In this presentation, we will discuss machine learning and analytics with extremely-imbalanced data and investigate the applicability of these methodologies in the design of recommender systems that support information systems.
Cloud Service Management for Manufacturing
Bio
Lin Zhang is a professor of Beihang University, China. He received the B.S. degree in 1986 from Nankai University, China, the M.S. and the Ph.D. degree in 1989 and 1992 from Tsinghua University, China. His research interests include service oriented modeling and simulation, cloud manufacturing, model engineering for simulation, agent based control and simulation. Currently, he serves as the Past President of the Society for Modeling & Simulation International (SCS), a Fellow of SCS and ASIASIM, the executive vice president of China Simulation Federation (CSF), a chief scientist of the 863 key projects, and associate Editor-in-Chief and associate editors of 6 peer-reviewed international journals.
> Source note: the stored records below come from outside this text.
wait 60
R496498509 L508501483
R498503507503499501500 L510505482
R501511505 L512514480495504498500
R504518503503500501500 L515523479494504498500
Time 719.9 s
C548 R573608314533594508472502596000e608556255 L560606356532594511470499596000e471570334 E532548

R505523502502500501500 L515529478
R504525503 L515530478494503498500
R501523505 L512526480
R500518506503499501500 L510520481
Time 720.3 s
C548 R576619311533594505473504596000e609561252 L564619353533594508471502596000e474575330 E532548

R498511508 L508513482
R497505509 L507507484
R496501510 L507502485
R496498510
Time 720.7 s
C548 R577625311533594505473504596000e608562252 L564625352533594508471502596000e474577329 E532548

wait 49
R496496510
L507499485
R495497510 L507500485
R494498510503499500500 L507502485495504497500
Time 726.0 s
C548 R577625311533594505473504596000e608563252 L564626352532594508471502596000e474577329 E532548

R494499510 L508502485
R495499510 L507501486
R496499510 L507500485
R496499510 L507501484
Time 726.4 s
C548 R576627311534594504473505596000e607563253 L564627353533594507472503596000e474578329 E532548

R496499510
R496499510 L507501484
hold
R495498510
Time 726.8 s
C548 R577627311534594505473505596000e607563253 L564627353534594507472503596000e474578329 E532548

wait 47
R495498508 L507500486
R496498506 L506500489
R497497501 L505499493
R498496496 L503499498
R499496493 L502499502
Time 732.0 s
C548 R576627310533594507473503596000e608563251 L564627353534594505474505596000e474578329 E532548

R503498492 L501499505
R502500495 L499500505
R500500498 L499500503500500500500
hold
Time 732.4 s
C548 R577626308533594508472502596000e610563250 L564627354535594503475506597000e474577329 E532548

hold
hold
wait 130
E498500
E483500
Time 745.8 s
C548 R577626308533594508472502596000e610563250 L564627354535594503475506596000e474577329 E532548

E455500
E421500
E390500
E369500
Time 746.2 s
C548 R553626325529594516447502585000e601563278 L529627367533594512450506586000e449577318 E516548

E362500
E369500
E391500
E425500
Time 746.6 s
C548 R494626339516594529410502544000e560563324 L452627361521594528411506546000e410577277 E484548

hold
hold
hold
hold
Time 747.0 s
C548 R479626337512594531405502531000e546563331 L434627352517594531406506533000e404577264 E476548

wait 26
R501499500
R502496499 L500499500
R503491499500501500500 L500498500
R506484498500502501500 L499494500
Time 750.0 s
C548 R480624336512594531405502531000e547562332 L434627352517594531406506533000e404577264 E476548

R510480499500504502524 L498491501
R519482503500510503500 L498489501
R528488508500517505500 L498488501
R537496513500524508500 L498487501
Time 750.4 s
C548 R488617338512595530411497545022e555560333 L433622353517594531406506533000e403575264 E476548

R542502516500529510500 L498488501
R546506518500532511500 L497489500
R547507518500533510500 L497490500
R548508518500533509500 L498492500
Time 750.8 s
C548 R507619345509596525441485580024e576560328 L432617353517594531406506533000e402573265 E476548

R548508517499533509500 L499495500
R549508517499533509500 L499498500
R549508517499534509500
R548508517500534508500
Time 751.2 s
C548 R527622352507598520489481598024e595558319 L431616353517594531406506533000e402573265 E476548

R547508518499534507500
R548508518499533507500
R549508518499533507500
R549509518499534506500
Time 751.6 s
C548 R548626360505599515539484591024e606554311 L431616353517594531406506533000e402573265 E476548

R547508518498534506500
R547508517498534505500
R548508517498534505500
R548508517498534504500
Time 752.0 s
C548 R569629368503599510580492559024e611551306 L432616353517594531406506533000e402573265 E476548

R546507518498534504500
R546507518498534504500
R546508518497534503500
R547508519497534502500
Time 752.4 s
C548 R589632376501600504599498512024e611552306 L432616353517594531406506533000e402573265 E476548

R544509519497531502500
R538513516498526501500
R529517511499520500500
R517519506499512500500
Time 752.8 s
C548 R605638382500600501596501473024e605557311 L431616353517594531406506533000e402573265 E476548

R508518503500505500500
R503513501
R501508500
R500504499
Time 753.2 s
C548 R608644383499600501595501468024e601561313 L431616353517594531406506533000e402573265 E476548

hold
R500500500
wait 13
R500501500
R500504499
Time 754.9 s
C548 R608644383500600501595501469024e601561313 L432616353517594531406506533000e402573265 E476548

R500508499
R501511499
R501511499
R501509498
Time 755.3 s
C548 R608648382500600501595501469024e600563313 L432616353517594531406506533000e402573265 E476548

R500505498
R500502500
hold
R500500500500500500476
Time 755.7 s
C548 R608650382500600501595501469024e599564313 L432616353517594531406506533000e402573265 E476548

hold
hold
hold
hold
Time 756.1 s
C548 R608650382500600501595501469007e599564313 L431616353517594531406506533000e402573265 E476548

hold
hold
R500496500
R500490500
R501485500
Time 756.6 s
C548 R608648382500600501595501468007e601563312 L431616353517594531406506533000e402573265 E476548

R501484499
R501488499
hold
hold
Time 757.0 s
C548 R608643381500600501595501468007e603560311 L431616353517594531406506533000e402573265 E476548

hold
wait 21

He authored and co-authored more than 200 papers, 10 books and chapters. He received the National Award for Excellent Science and Technology Books in 1999, the Outstanding Individual Award of China High-Tech R&D Program (863), 2001, the National Excellent Scientific and Technological Workers Awards in 2014.
Abstract
Service management is one of the most important tasks on a cloud. For the cloud designed for manufacturing, service management becomes very difficult because of many specific features, such as multi-varieties, heterogeneity, uncertainty, multi-constraints, and many services consist of physical equipment. This lecture will summarize state-of-art of cloud service management for manufacturing, and then discuss key technologies including service creation, service search and matching, service composition and scheduling, service credibility evaluation and service transaction. Some application examples will be presented.